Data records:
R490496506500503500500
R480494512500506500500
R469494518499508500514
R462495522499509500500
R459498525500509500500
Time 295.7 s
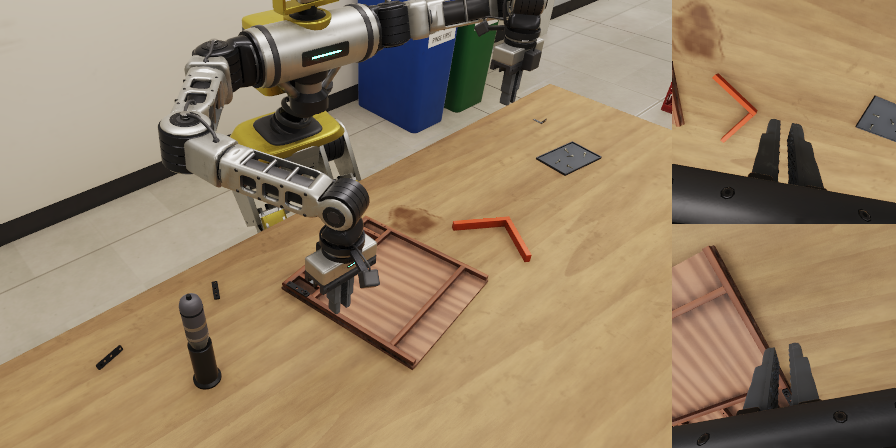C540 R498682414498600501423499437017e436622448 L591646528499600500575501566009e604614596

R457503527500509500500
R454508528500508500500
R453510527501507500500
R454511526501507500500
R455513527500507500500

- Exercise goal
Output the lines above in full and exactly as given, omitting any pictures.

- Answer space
R490496506500503500500
R480494512500506500500
R469494518499508500514
R462495522499509500500
R459498525500509500500
Time 295.7 s
C540 R498682414498600501423499437017e436622448 L591646528499600500575501566009e604614596

R457503527500509500500
R454508528500508500500
R453510527501507500500
R454511526501507500500
R455513527500507500500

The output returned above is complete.